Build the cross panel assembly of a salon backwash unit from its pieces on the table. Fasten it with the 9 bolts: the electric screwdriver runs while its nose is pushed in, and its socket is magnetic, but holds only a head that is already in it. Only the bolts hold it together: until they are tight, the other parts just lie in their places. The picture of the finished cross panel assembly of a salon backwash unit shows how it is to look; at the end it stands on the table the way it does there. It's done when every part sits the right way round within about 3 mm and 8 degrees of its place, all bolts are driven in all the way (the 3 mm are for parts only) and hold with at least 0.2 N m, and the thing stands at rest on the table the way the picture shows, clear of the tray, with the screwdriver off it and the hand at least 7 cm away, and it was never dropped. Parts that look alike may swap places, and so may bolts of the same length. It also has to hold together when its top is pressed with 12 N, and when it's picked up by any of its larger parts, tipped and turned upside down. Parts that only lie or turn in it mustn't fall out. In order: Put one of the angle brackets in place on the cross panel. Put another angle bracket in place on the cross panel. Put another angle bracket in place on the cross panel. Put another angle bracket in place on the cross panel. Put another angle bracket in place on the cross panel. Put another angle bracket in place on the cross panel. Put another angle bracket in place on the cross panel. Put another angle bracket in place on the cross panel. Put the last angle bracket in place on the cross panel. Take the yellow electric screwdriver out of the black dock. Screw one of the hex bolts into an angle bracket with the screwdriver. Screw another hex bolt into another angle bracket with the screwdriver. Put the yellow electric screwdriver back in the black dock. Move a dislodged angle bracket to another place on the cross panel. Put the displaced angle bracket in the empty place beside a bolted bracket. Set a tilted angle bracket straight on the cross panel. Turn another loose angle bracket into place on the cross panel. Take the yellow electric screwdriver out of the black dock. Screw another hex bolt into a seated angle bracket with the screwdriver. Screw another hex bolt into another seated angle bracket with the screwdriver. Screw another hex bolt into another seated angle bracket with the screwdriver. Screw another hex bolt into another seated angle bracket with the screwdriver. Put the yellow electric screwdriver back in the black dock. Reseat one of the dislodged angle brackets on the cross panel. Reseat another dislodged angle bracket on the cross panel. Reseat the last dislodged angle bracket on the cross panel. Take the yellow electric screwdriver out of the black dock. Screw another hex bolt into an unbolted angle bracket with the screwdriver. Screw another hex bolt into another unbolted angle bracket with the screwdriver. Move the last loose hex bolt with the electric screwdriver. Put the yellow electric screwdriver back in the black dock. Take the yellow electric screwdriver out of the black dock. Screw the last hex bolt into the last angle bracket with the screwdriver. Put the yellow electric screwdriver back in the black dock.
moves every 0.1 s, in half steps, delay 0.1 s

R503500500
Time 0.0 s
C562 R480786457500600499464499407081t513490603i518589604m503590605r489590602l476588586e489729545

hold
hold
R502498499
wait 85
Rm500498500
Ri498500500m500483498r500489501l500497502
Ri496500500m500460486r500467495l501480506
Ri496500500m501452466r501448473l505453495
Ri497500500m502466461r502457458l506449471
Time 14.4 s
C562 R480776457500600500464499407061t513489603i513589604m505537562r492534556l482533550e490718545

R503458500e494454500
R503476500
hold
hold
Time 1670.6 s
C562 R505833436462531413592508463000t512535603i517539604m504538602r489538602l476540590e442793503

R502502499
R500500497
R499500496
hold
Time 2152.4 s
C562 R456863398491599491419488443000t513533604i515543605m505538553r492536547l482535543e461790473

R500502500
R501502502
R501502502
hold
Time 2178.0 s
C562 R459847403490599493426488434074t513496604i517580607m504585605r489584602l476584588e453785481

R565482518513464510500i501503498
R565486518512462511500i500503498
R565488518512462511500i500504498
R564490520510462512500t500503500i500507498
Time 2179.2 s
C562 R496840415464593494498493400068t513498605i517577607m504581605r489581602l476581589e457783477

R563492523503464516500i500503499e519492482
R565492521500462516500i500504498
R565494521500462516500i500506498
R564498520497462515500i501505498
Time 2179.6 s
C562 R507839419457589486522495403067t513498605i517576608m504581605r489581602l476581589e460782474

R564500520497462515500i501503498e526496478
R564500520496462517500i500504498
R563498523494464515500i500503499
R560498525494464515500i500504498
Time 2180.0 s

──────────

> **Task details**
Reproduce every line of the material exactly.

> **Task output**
Build the cross panel assembly of a salon backwash unit from its pieces on the table. Fasten it with the 9 bolts: the electric screwdriver runs while its nose is pushed in, and its socket is magnetic, but holds only a head that is already in it. Only the bolts hold it together: until they are tight, the other parts just lie in their places. The picture of the finished cross panel assembly of a salon backwash unit shows how it is to look; at the end it stands on the table the way it does there. It's done when every part sits the right way round within about 3 mm and 8 degrees of its place, all bolts are driven in all the way (the 3 mm are for parts only) and hold with at least 0.2 N m, and the thing stands at rest on the table the way the picture shows, clear of the tray, with the screwdriver off it and the hand at least 7 cm away, and it was never dropped. Parts that look alike may swap places, and so may bolts of the same length. It also has to hold together when its top is pressed with 12 N, and when it's picked up by any of its larger parts, tipped and turned upside down. Parts that only lie or turn in it mustn't fall out. In order: Put one of the angle brackets in place on the cross panel. Put another angle bracket in place on the cross panel. Put another angle bracket in place on the cross panel. Put another angle bracket in place on the cross panel. Put another angle bracket in place on the cross panel. Put another angle bracket in place on the cross panel. Put another angle bracket in place on the cross panel. Put another angle bracket in place on the cross panel. Put the last angle bracket in place on the cross panel. Take the yellow electric screwdriver out of the black dock. Screw one of the hex bolts into an angle bracket with the screwdriver. Screw another hex bolt into another angle bracket with the screwdriver. Put the yellow electric screwdriver back in the black dock. Move a dislodged angle bracket to another place on the cross panel. Put the displaced angle bracket in the empty place beside a bolted bracket. Set a tilted angle bracket straight on the cross panel. Turn another loose angle bracket into place on the cross panel. Take the yellow electric screwdriver out of the black dock. Screw another hex bolt into a seated angle bracket with the screwdriver. Screw another hex bolt into another seated angle bracket with the screwdriver. Screw another hex bolt into another seated angle bracket with the screwdriver. Screw another hex bolt into another seated angle bracket with the screwdriver. Put the yellow electric screwdriver back in the black dock. Reseat one of the dislodged angle brackets on the cross panel. Reseat another dislodged angle bracket on the cross panel. Reseat the last dislodged angle bracket on the cross panel. Take the yellow electric screwdriver out of the black dock. Screw another hex bolt into an unbolted angle bracket with the screwdriver. Screw another hex bolt into another unbolted angle bracket with the screwdriver. Move the last loose hex bolt with the electric screwdriver. Put the yellow electric screwdriver back in the black dock. Take the yellow electric screwdriver out of the black dock. Screw the last hex bolt into the last angle bracket with the screwdriver. Put the yellow electric screwdriver back in the black dock.
moves every 0.1 s, in half steps, delay 0.1 s

R503500500
Time 0.0 s
C562 R480786457500600499464499407081t513490603i518589604m503590605r489590602l476588586e489729545

hold
hold
R502498499
wait 85
Rm500498500
Ri498500500m500483498r500489501l500497502
Ri496500500m500460486r500467495l501480506
Ri496500500m501452466r501448473l505453495
Ri497500500m502466461r502457458l506449471
Time 14.4 s
C562 R480776457500600500464499407061t513489603i513589604m505537562r492534556l482533550e490718545

R503458500e494454500
R503476500
hold
hold
Time 1670.6 s
C562 R505833436462531413592508463000t512535603i517539604m504538602r489538602l476540590e442793503

R502502499
R500500497
R499500496
hold
Time 2152.4 s
C562 R456863398491599491419488443000t513533604i515543605m505538553r492536547l482535543e461790473

R500502500
R501502502
R501502502
hold
Time 2178.0 s
C562 R459847403490599493426488434074t513496604i517580607m504585605r489584602l476584588e453785481

R565482518513464510500i501503498
R565486518512462511500i500503498
R565488518512462511500i500504498
R564490520510462512500t500503500i500507498
Time 2179.2 s
C562 R496840415464593494498493400068t513498605i517577607m504581605r489581602l476581589e457783477

R563492523503464516500i500503499e519492482
R565492521500462516500i500504498
R565494521500462516500i500506498
R564498520497462515500i501505498
Time 2179.6 s
C562 R507839419457589486522495403067t513498605i517576608m504581605r489581602l476581589e460782474

R564500520497462515500i501503498e526496478
R564500520496462517500i500504498
R563498523494464515500i500503499
R560498525494464515500i500504498
Time 2180.0 s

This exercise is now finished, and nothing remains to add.